As a rule, we have absolutely zero faith in parameter optimization. The optimal parameter combination in the past has absolutely no bearing on what will work in the future. As a result, we draw randomly across the viable parameter space for every parameter that we use. For example, as the literature is clear that the momentum signal lies somewhere in the range of 20:252 days, we draw random combinations of lookbacks from this range to form momentum estimates.
But how many random lookbacks should we draw? Faber says 5, i.e. 1, 3, 6, 9 and 12 months. Other papers use 2 (3 months + 12 months), others use 3, etc. Who is to know what is optimal? So we choose randomly between 2 and 7 each time we draw. We make 500 draws of random lookback combinations for each method each time we rebalance. We run each sample through the optimizer so that each one generates an optimal portfolio weight.
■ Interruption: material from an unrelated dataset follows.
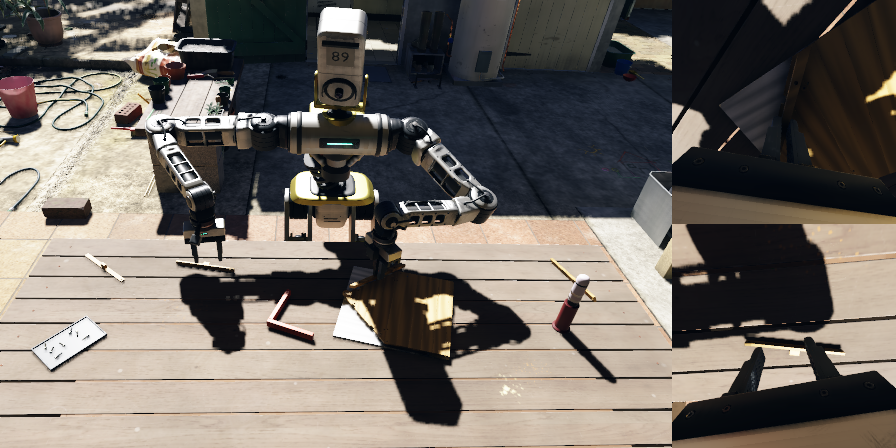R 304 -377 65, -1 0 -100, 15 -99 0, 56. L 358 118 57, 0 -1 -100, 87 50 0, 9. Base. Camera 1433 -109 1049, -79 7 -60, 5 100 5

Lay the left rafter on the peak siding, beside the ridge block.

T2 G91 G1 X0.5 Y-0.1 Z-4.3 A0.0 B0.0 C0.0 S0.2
This addresses the known issues with optimization around parameter estimation and error maximization. Note this number of samples (500) was chosen on the basis of computational time. If we had more computer power we would draw more, because even 500 draws is an infinitesimally small fraction of the total sample space.
Once a portfolio is formed, the question becomes how long to hold the portfolio for. Since long-term asset class data is only available at monthly frequency for many assets, most papers on multi-asset momentum use monthly data. As a result, a monthly holding period has become the default for many GTAA strategies. But there is nothing magical about this holding period. In fact, we observe a very large dispersion of results using 21 day holding periods, with rebalancing on different days of the month. To avoid this risk of unlucky rebalance dates, we run many strategies in parallel with holding periods of 1, 5, 10, 15 and 20 days. For the multi-day holding period strategies, we run one strategy for each day. For example, we run five 5-day strategies, one on each day of the week, so that we aren’t just rebalancing on Fridays. In all, this means that each day, our portfolio consists of 20 unique portfolios based on different holding periods.
Note that we also know there are many ways to measure momentum. In all, we use 5 distinct but related measures of relative momentum, and another 5 different but related portfolio optimization methods to construct portfolios. This gives us 41 different combinations of momentum and optimization (a couple of optimizations can’t effectively utilize some forms of momentum). In all, we run 41 types of optimizations * 20 unique holding periods * 500 samples = 410,000 sub-portfolios each time we form a portfolio.
Why perform all these convolutions? It has to do with the law of large numbers. If we have a small number of samples, then the mean outcome will be dominated by luck. Bad luck might cause the observed mean to be far below the population mean (or vice versa). It’s only after we have many observations (trades, and probably market regimes as well) that the observed mean can be expected to converge to the population mean.
If we rely only on time to provide a large number of samples so that the true ‘skill’ of the strategy emerges, it would require many decades. By resampling the way we do, we generate many observations cross-sectionally, which minimizes the probability of bad luck in any one bet, and maximizes the probability that the observed mean of the approach will converge to the population mean as quickly as possible. After all, clients and prospects will only give you so much time to demonstrate your skill before their patience runs out.
AA: Great, Adam. Provocative thinking, as always. Thanks for making time for us.